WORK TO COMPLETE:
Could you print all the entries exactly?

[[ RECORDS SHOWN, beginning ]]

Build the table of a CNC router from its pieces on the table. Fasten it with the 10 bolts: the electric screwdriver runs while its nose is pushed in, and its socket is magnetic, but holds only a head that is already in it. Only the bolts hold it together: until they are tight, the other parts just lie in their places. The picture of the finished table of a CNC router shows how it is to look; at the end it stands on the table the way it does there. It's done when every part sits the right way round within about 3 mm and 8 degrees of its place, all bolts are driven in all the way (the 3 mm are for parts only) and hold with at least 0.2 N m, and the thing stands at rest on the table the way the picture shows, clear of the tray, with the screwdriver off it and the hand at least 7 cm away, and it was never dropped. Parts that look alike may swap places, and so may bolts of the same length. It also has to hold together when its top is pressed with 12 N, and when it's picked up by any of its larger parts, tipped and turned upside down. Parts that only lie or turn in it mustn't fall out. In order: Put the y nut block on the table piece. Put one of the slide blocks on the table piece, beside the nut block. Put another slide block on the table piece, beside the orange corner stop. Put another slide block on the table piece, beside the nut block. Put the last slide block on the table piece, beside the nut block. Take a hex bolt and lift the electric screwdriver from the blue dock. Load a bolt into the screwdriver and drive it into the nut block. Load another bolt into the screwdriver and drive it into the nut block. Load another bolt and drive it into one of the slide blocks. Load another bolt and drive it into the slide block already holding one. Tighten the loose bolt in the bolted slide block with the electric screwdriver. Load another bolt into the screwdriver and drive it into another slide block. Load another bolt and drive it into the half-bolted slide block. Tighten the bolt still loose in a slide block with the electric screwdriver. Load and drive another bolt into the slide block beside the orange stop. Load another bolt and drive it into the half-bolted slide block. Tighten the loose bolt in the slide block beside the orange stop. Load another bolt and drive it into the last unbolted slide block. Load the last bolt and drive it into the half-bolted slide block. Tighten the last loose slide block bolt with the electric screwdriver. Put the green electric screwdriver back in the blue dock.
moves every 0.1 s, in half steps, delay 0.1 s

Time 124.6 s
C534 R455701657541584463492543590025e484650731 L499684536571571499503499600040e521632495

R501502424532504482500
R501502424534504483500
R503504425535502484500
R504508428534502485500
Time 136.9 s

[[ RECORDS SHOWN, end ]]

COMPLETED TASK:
Build the table of a CNC router from its pieces on the table. Fasten it with the 10 bolts: the electric screwdriver runs while its nose is pushed in, and its socket is magnetic, but holds only a head that is already in it. Only the bolts hold it together: until they are tight, the other parts just lie in their places. The picture of the finished table of a CNC router shows how it is to look; at the end it stands on the table the way it does there. It's done when every part sits the right way round within about 3 mm and 8 degrees of its place, all bolts are driven in all the way (the 3 mm are for parts only) and hold with at least 0.2 N m, and the thing stands at rest on the table the way the picture shows, clear of the tray, with the screwdriver off it and the hand at least 7 cm away, and it was never dropped. Parts that look alike may swap places, and so may bolts of the same length. It also has to hold together when its top is pressed with 12 N, and when it's picked up by any of its larger parts, tipped and turned upside down. Parts that only lie or turn in it mustn't fall out. In order: Put the y nut block on the table piece. Put one of the slide blocks on the table piece, beside the nut block. Put another slide block on the table piece, beside the orange corner stop. Put another slide block on the table piece, beside the nut block. Put the last slide block on the table piece, beside the nut block. Take a hex bolt and lift the electric screwdriver from the blue dock. Load a bolt into the screwdriver and drive it into the nut block. Load another bolt into the screwdriver and drive it into the nut block. Load another bolt and drive it into one of the slide blocks. Load another bolt and drive it into the slide block already holding one. Tighten the loose bolt in the bolted slide block with the electric screwdriver. Load another bolt into the screwdriver and drive it into another slide block. Load another bolt and drive it into the half-bolted slide block. Tighten the bolt still loose in a slide block with the electric screwdriver. Load and drive another bolt into the slide block beside the orange stop. Load another bolt and drive it into the half-bolted slide block. Tighten the loose bolt in the slide block beside the orange stop. Load another bolt and drive it into the last unbolted slide block. Load the last bolt and drive it into the half-bolted slide block. Tighten the last loose slide block bolt with the electric screwdriver. Put the green electric screwdriver back in the blue dock.
moves every 0.1 s, in half steps, delay 0.1 s

Time 124.6 s
C534 R455701657541584463492543590025e484650731 L499684536571571499503499600040e521632495

R501502424532504482500
R501502424534504483500
R503504425535502484500
R504508428534502485500
Time 136.9 s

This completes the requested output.